The problem for Anton Chekhov’s eponymous character, Ivanov, is that he has become aware of his creatureliness and become so overwhelmed by this sensation that his project of becoming a unique personality, his heroic project, his immortalization project, which had led him to an exciting life with Sarah (now Anna), a life which was outside the horizon set by the expectations of his (and her) cultural environment, has become utterly defeated.  He is no longer able to fight his awareness of death, no longer able to deny death and creatureliness in a culture which in its boredom exudes death.  Unable to participate in a larger cultural project he feels alone and that his own person is insignificant.   His sense of the value of his own personality diminishes to the extent that he unhooks from the greater unique cause that used to sustain him.  Says Ivanov,

“I believed in different things from other people, married a different sort of wife, got excited, took risks, squandered money left right and centre, and was happier and unhappier than anyone else in the country.  These things were my sacks, I heaved a load on my back and it cracked.  At twenty we’re all heroes, tackle anything, nothing’s too much for us, but by thirty we’re tired and useless.  How, how can you explain this fatigue?  Anyway, that’s probably not at all the point.  Now off you go, Paul, and good luck to you.  I’m boring you.

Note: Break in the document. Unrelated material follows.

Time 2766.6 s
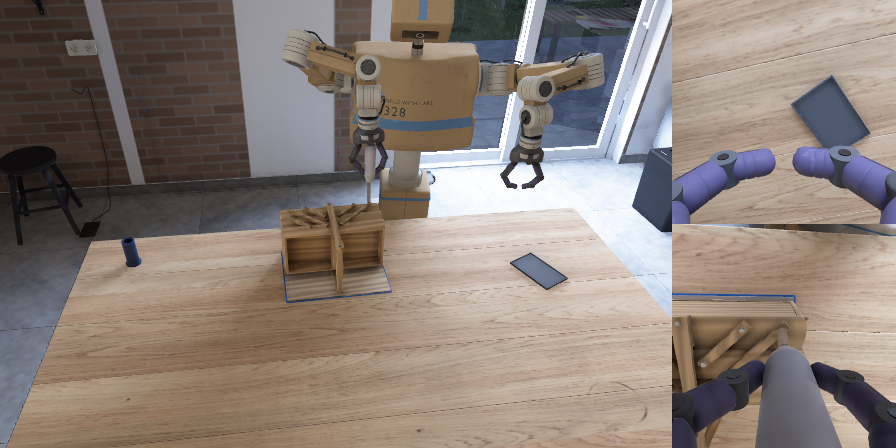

LEBEDEV: (eagerly.)  You know what?  Your environment’s got you down.

IVANOV:  That’s silly, and it’s been said before.  Off with you.”[xx]  

          It seems to me that Ivanov’s self-diagnosis is spot on.  He has cracked his back, his spine, morally speaking.  Lebedev’s seemingly flippant reaction, inadvertently, hits the nail on the head: there is nothing to sustain Ivanov’s previous project or any new one, for that matter in this environment.  His environment is simply too bored and boring to be much concerned with his search for difference.  Nor are his neighbours likely to sustain a project whereby he could join them in their cultural torpor.  (Only Sasha seems to care and perhaps that is simply because she sees Ivanov as a project for herself.)  Indeed, as far as his environment is concerned Ivanov is only getting what is coming to him due to his transgressions, especially the transgression of having married Sarah. Since Ivanov is financially indebted to the people who define his culture, his sense of burden is so much the greater.  This sense of being burdened, on legs too weak for the load, too thin, perhaps, for the load of a heavy torso supporting a large head with its wide forehead, an actor and a costume designer might well find an appropriate physical expression for, with due subtlety and sensitivity to the communicative possibilities of such a tension between the upper and lower parts of Ivanov’s body.

          Since Ivanov’s earlier project collapsed “for no obvious reason,” he has been beset by a sense of guilt, a burden which torments him throughout the play.  For this reason the playable choices for an actor imaginatively entering the ontological paradox may usefully operate in the area of Ivanov’s attempt throughout to rid himself of guilt, to alleviate his burden.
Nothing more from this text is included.